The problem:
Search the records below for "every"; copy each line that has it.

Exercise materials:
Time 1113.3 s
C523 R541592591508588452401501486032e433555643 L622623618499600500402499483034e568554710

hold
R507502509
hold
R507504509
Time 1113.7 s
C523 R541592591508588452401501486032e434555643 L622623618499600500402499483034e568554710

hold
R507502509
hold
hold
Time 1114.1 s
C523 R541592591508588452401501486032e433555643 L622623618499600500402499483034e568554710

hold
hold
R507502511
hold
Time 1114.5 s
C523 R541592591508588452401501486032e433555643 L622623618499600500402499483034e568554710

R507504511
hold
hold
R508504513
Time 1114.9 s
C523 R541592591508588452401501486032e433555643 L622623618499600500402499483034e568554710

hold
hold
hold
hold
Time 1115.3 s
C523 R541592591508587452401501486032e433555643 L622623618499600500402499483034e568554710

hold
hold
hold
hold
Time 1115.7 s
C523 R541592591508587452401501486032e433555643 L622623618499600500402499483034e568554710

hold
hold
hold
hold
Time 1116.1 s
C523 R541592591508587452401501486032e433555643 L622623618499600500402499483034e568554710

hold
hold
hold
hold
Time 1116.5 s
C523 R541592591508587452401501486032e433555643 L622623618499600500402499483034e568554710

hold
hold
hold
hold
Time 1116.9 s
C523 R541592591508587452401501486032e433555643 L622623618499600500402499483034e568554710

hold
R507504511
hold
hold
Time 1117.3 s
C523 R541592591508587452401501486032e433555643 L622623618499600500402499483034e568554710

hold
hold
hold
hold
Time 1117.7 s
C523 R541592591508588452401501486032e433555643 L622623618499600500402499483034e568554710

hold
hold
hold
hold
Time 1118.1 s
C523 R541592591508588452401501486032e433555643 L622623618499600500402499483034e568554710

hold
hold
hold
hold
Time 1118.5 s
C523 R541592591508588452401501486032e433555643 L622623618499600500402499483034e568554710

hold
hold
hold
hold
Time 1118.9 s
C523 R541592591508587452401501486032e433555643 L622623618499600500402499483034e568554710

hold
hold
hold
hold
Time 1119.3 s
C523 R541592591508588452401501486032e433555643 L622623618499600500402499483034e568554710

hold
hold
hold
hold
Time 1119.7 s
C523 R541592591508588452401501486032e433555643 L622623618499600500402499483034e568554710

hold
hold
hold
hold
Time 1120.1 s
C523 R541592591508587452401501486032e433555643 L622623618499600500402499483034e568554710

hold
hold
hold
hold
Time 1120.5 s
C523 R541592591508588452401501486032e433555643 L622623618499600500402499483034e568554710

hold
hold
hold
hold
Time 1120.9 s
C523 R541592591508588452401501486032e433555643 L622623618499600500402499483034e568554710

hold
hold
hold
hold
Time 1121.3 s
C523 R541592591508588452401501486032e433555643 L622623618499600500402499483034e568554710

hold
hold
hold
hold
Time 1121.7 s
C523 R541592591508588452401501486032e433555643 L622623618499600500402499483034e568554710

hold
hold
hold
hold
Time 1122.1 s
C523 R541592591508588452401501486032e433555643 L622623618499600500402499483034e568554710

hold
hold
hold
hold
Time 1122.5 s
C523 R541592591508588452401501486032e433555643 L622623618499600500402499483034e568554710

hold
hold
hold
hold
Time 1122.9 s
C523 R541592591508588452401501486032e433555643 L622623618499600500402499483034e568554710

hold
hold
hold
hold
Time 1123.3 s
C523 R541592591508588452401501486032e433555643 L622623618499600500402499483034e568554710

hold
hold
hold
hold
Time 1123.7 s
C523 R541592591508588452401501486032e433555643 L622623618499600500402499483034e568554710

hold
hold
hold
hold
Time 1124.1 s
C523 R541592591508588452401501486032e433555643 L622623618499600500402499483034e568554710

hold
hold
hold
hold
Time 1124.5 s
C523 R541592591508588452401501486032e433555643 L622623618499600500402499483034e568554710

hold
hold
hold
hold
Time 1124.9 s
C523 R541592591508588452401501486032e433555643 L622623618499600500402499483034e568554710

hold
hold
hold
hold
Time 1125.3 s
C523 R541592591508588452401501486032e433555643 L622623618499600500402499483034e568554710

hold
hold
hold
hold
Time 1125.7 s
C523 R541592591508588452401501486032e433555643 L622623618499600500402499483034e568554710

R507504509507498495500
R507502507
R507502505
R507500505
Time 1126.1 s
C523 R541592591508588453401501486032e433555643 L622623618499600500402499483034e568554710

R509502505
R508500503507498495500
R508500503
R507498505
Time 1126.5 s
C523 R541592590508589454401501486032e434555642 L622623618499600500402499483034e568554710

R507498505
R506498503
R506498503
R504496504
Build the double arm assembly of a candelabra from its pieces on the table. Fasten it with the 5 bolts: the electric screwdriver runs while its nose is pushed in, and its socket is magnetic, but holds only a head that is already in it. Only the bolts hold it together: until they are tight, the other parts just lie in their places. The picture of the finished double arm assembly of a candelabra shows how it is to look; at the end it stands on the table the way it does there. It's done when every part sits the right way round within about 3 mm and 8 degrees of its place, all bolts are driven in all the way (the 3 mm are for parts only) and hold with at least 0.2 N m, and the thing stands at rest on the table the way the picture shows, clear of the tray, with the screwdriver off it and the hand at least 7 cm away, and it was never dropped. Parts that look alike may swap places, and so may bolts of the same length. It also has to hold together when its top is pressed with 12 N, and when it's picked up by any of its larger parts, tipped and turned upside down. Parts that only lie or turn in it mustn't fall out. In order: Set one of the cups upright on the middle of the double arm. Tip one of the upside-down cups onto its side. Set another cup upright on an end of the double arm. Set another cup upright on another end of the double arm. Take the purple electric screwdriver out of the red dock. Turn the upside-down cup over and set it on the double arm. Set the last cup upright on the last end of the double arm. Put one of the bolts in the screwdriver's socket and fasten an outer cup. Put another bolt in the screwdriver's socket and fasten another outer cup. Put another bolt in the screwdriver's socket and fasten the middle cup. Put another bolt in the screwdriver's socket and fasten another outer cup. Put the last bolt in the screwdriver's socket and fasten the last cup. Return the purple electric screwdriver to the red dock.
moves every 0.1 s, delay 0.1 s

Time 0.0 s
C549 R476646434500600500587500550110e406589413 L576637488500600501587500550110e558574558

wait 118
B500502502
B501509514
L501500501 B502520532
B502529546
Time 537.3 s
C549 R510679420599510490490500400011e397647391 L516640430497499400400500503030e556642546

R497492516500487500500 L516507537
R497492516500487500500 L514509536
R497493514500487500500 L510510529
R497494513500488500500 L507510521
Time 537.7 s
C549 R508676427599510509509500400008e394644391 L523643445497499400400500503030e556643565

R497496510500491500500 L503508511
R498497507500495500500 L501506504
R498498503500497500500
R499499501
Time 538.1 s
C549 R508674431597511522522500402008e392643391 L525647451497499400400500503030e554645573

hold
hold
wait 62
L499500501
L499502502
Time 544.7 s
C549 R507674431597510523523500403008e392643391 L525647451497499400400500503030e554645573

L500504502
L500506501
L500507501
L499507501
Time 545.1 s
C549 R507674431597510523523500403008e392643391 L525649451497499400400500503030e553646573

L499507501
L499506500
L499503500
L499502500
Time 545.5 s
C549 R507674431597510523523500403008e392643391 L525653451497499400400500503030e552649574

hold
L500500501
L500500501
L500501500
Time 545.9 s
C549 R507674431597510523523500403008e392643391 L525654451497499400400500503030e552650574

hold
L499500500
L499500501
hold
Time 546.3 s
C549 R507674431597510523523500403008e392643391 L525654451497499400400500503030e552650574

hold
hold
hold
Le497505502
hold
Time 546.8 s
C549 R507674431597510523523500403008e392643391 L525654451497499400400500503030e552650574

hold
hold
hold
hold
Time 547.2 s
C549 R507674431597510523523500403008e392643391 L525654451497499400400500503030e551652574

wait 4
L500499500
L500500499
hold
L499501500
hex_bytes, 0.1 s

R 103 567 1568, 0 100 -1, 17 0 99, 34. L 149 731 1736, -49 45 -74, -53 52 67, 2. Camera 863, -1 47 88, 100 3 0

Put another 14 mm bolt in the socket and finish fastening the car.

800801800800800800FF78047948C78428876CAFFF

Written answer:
Build the double arm assembly of a candelabra from its pieces on the table. Fasten it with the 5 bolts: the electric screwdriver runs while its nose is pushed in, and its socket is magnetic, but holds only a head that is already in it. Only the bolts hold it together: until they are tight, the other parts just lie in their places. The picture of the finished double arm assembly of a candelabra shows how it is to look; at the end it stands on the table the way it does there. It's done when every part sits the right way round within about 3 mm and 8 degrees of its place, all bolts are driven in all the way (the 3 mm are for parts only) and hold with at least 0.2 N m, and the thing stands at rest on the table the way the picture shows, clear of the tray, with the screwdriver off it and the hand at least 7 cm away, and it was never dropped. Parts that look alike may swap places, and so may bolts of the same length. It also has to hold together when its top is pressed with 12 N, and when it's picked up by any of its larger parts, tipped and turned upside down. Parts that only lie or turn in it mustn't fall out. In order: Set one of the cups upright on the middle of the double arm. Tip one of the upside-down cups onto its side. Set another cup upright on an end of the double arm. Set another cup upright on another end of the double arm. Take the purple electric screwdriver out of the red dock. Turn the upside-down cup over and set it on the double arm. Set the last cup upright on the last end of the double arm. Put one of the bolts in the screwdriver's socket and fasten an outer cup. Put another bolt in the screwdriver's socket and fasten another outer cup. Put another bolt in the screwdriver's socket and fasten the middle cup. Put another bolt in the screwdriver's socket and fasten another outer cup. Put the last bolt in the screwdriver's socket and fasten the last cup. Return the purple electric screwdriver to the red dock.
moves every 0.1 s, delay 0.1 s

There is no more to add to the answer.